Rose in bloom: Exhibits trace 50-year history

Artist James Rosenquist will be on hand for celebration

When the Rose Art Museum reopens this week with a celebration of its 50th anniversary, three new exhibits will help tell its story – past, present and future.

Art at the Origin: The Early ‘60s,” “Collecting Stories” and “Bruce Conner: EVE-RAY-FOREVER (1965/2006),” lead visitors through some of the earliest acquisitions for The Rose, those that have been integral to the museum’s development over time and its newest acquisition, respectively.

“It’s a time of great renewal at The Rose and the galleries are looking spectacular” following recent completion of a $1.7 million renovation, says Roy Dawes, the museum’s director of operations.

For some students, like Rebeccah Ulm ’11, PB ’12, who were drawn to Brandeis University by the museum, the reopening, which will be celebrated publicly on Thursday, Oct. 27, from 5 to 8 p.m., offers the first new exhibits they've seen since early in their college careers.

The value of the Rose is "the value of emotion. It’s the value of the kind of experience that awakens you to something,” Ulm says. “It expands your mind and your perception of the world and yourself and the way you interact with society. These are the kinds of things that The Rose facilitates."

Within five years of its opening in 1961, the Rose Art Museum housed one of the most daring contemporary art collections at any university, including works by Roy Lichtenstein, Andy Warhol and Willem de Kooning. Between 1962 and 1963, Leon and Harriet Mnuchin donated a $50,000 inheritance for the purpose of acquiring contemporary art. Half of the Art at the Origin show, housed in the newly renovated Gerald S. and Sandra Fineberg Gallery, was purchased through that gift.

“When you open a museum as late as the ‘60s, saying you’re going to collect across time is insane,” says Dabney Hailey, director of academic programs for The Rose. The Art at the Origin exhibition "revels in this incredible moment from 1960 to 1965. It’s like walking back into New York in the ‘60s and seeing all the different types of painting going on then.”

Among those works is a painting by James Rosenquist, a pop-artist ​who came to prominence during that period. Rosenquist’s “Two 1959 People,” was purchased with Mnuchin’s gift and will be featured in the exhibit.

Rosenquist, who has had a long association with The Rose beginning with that acquisition, will return for the reopening. Rosenquist will attend the opening celebration and, at 2 p.m. in Pollack Auditorium, he'll give a talk and slide presentation.  

Excited for the opportunity to visit The Rose for the first time since 2001, Rosenquist says it’s important for not just students, but the community at large, to learn about the museum’s treasures.

“Any institution that exhibits artwork for the community really imparts humanism to that community,” Rosenquist says. “That’s the bottom line.”

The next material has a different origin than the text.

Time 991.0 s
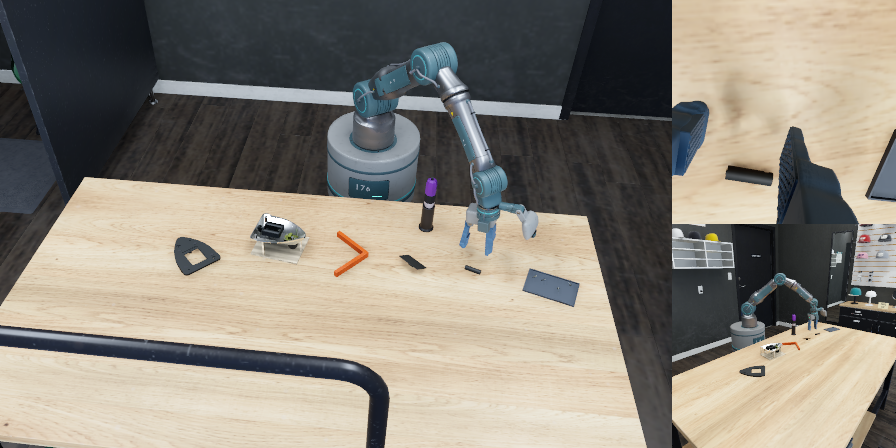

The Rose’s growth over five decades is captured in “Collecting Stories,” from gifts of modernist paintings that inspired the Rose’s formation to contemporary art acquisitions connected to the museum's history of bold exhibitions. Works by Juan Gris, Nam June Paik and Marsden Hartley are featured in this selection of works from the museum’s trove of more than 7,000 pieces.

Adding a modern twist, many of the artworks will have QR codes, and the museum will have iPads on hand for celebrants to scan art and see a bit of its history.

“Students are learning and going through this pivotal period in their lives – when they are figuring out who they are, what they want to do, what matters to them. To make contemporary art a part of that process is unbelievably important. And that those folks managed to believe in that and fund it and make it happen in that moment is really spectacular,” Hailey says, referring to Mnuchin and The Rose’s first director, Sam Hunter, as well as to Brandeis’ first president, Abram Sachar, and initial donors Edward and Bertha Rose. “It shows a commitment to art and art’s place in our world that I admire."

The third exhibit is Bruce Conner's recreation of “EVE-RAY-FOREVER (1965/2006),” his controversial and provocative film installation first shown in 1965. After the film proved too delicate to restore, Conner ​digitally recreated it and sold it to the museum anew.

“Art is just this amazing vehicle and opportunity for people to come in and have an experience with an object that evokes something within them that isn’t otherwise on your radar,” Ulm says. “It’s this opportunity to come to a place and stand in front of something and just totally give yourself over and think and feel something and connect with something you don’t have the chance to in your normal hustle and bustle routine.

"To be able to come into the gallery and sit and look at a painting that I have read about and seen in a book but is completely different up close...everything changes when it’s physically present in front of you.”